Sarma Plaban J, Dowerah Dikshita, Gour Nand K, Logsdail Andrew J, Catlow C Richard A, Deka Ramesh Ch
Department of Chemical Sciences, Tezpur University, Tezpur, Assam, India.
Phys Chem Chem Phys. 2021 Jan 6;23(1):204-210. doi: 10.1039/d0cp04472e.

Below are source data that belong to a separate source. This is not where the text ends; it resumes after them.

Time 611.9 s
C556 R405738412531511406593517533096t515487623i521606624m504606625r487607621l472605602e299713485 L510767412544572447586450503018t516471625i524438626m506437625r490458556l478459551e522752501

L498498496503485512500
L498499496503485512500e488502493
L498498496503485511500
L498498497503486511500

A density functional theory study has been performed to investigate cation-doped Sn2O4 clusters for selective catalytic reduction of CO2. We study the influence of Si and Ti dopants on the height of the H2 dissociation barrier for the doped systems, and then the subsequent mechanism for the conversion of CO2 into formic acid (FA) via a hydride pinning pathway. The lowest barrier height for H2 dissociation is observed across the 'Ti-O' bond of the Ti-doped Sn2O4 cluster, with a negatively charged hydride (Ti-H) formed during the heterolytic H2 dissociation, bringing selectivity towards the desired FA product. The formation of a formate intermediate is identified as the rate-determining step (RDS) for the whole pathway, but the barrier height is substantially reduced for the Ti-doped system when compared to the same steps on the undoped Sn2O4 cluster. The free energy of formate formation in the RDS is calculated to be negative, which reveals that the hydride transfer would occur spontaneously. Overall, our results show that the small-sized Ti-doped Sn2O4 clusters exhibit better catalytic activity than undoped clusters in the important process of reducing CO2 to FA when proceeding via the hydride pinning pathway.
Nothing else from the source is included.